I would also point out that Italians, and most other people around the world, eat far less meat than North Americans. As someone who has killed animals for food, I can tell you that it gives you a whole new respect for the meat you consume, and a greater reluctance to waste it or eat too much. Perhaps if more people had that sort of respect we wouldn't think we had to choose between eating burgers and chicken fingers every day, or trying to become a vegan in a northern climate.
Now. Can we maybe talk about the Arctic University Jean proposed the other day?
UPDATE: Love this video of celebrity chef Anthony Bourdain participating in an Inuit feast of raw seal. I especially liked the reference to a "meat-filled pinata" :) H/T to Mind of Dan.
DEATH to PETA!
ReplyDeleteI hope those PETA people get eaten by a crazed seal.
ReplyDeleteequating eating seal heart to the beating of women... stay classy PETA
ReplyDeleteI remember falling in behind two tourists at the Ukrainian Heritage village outside Edmonton. They were so stereotypically blue haired, black sox in sandals venerable elders with thick NYC accents I was looking for the candid camera. The exotic experience was complete on hearing their puzzlement finally conclude the strange birds pecking and scratching all around were...chickens. "like used to hang in the window down at the butcher's".

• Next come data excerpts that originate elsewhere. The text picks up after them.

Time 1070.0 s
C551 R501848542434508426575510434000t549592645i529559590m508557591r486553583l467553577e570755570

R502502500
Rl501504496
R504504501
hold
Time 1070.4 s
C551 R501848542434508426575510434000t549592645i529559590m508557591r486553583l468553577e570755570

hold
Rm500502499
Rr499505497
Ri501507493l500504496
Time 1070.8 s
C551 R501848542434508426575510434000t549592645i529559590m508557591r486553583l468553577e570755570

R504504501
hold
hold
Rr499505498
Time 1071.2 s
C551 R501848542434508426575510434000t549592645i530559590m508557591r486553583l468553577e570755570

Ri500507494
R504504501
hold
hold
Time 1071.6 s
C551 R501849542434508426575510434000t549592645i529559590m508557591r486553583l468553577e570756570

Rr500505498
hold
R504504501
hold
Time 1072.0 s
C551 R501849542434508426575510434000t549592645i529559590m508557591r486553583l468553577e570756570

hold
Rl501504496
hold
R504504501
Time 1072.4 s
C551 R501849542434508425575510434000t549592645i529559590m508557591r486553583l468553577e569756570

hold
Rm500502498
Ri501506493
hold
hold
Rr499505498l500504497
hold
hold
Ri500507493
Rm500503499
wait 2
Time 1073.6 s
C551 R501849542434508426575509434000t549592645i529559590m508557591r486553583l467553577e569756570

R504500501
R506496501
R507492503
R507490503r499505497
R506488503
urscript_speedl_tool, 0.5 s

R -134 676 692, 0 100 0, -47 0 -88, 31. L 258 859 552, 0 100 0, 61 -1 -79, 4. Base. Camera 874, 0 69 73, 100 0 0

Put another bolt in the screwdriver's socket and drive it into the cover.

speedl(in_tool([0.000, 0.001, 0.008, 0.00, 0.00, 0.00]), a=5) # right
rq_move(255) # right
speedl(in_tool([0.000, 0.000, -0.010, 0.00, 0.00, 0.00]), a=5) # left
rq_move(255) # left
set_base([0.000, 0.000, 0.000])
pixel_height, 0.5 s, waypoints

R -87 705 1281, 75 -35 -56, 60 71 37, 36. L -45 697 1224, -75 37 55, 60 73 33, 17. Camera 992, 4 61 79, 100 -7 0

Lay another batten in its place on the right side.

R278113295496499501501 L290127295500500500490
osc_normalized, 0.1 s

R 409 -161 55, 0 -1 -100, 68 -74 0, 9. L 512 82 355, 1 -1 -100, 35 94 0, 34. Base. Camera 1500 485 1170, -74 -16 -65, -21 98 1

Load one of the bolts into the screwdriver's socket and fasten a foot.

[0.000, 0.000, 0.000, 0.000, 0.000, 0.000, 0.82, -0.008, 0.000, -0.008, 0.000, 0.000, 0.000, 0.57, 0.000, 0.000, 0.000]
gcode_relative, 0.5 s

ReplyDeleteIt was my first time experiencing urbanites so completely removed from their food.
I wish there was a lot more education, book learnin' *and* hands-on when it came to food. I'm looking forward to the legal shift from urban lawns to locavore yard gardens and rabbit/chickens hutches.
There might not be anything wrong with eating seal meat when in seal country - I agree with you there - but there is DEFINITELY something wrong with the Governor General wading into political territory. The GG is supposed to be as apolitical as possible, all the better to represent Canadians at official ceremonies and such. It cheapens the office to pander like this. I think that might be why some people (like me) reacted the way we did.